Un successo stratosferico Un successo stratosferico
Vista notturna degli Stati della costa del Golfo dallo Spazio
Tutti i membri delle Nazioni Unite, ovvero 197 paesi, hanno ratificato il Protocollo di Montréal, rendendolo il primo trattato nella storia dell'ONU ad ottenere la ratifica universale.
Oggi, 16 settembre, si celebra la "Giornata Internazionale per la Preservazione dello Strato di Ozono". È il giorno in cui ricordiamo che anche ciò che non si vede può proteggere, ferire… e guarire. A oltre 360 chilometri dalla Terra, i satelliti osservano il mondo come se fosse una mappa di luci: il Golfo del Messico brilla come una costellazione, frammenti luminosi nel buio. Ma ciò che rende possibile questa visione non è la luce: è l’ombra silenziosa dello strato di ozono, che ci difende dai raggi invisibili del sole.

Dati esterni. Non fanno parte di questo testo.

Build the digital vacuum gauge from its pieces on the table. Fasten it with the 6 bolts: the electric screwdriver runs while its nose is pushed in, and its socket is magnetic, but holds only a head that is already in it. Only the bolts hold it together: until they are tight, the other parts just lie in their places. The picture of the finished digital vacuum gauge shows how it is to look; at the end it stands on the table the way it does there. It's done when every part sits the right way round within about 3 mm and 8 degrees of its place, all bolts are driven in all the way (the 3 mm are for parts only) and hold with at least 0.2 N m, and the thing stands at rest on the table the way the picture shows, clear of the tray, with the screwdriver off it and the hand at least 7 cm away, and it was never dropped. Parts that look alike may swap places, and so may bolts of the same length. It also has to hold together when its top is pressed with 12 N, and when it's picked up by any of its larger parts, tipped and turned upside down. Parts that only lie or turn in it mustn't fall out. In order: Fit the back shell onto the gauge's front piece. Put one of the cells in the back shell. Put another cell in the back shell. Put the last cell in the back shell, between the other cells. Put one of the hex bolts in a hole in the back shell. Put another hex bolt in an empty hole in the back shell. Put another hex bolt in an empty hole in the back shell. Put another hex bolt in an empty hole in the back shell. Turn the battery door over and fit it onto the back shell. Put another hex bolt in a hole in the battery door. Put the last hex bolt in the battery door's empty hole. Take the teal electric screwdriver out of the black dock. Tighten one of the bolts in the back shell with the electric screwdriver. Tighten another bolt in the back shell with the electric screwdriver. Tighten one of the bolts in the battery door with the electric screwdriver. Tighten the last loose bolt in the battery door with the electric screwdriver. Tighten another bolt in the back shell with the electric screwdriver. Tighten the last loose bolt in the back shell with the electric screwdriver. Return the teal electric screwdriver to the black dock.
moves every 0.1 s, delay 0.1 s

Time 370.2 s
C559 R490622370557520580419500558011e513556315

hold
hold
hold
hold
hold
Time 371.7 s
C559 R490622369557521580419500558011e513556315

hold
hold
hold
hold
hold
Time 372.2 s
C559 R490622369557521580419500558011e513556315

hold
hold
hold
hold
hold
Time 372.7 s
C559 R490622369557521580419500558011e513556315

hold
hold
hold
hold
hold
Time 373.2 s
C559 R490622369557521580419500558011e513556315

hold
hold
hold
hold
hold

Negli anni ’80, quel velo protettivo si stava assottigliando, lacerato da gas invisibili contenuti in vecchi spray e sistemi di refrigerazione. La risposta? Un accordo globale: il Protocollo di Montréal, firmato nel 1987. Da allora, il mondo ha agito con decisione, eliminando le sostanze che minacciavano l’ozono. E oggi, i satelliti raccontano una storia di guarigione: il buco sopra l’Antartide si sta chiudendo. Gli scienziati credono che entro metà secolo lo strato sarà completamente ricostituito. Questa giornata è un tributo alla scienza, alla cooperazione tra nazioni, alla volontà condivisa di cambiare rotta. È la prova che anche il danno più invisibile può essere riparato. E che ogni molecola conta, come ogni gesto, ogni scelta, ogni atto di cura.